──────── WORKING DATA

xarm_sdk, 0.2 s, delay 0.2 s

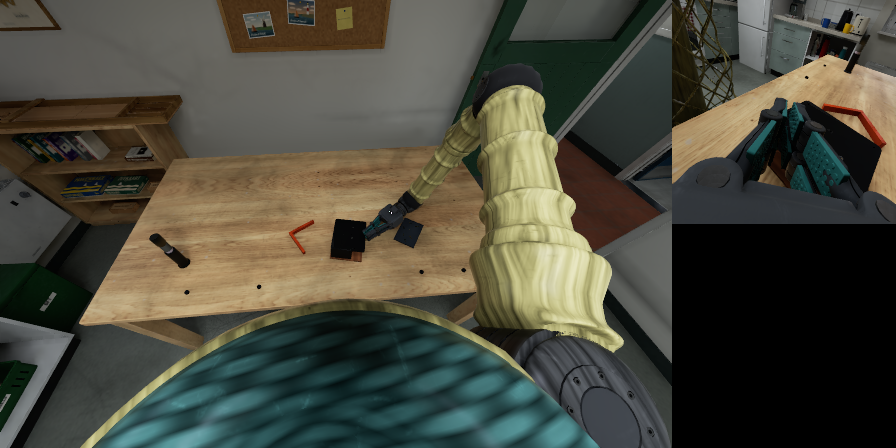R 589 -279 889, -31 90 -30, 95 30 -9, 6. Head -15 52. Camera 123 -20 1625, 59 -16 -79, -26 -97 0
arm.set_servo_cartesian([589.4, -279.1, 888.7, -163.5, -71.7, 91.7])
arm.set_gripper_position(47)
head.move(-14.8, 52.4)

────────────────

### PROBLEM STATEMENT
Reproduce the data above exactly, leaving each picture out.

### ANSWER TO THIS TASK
xarm_sdk, 0.2 s, delay 0.2 s

R 589 -279 889, -31 90 -30, 95 30 -9, 6. Head -15 52. Camera 123 -20 1625, 59 -16 -79, -26 -97 0
arm.set_servo_cartesian([589.4, -279.1, 888.7, -163.5, -71.7, 91.7])
arm.set_gripper_position(47)
head.move(-14.8, 52.4)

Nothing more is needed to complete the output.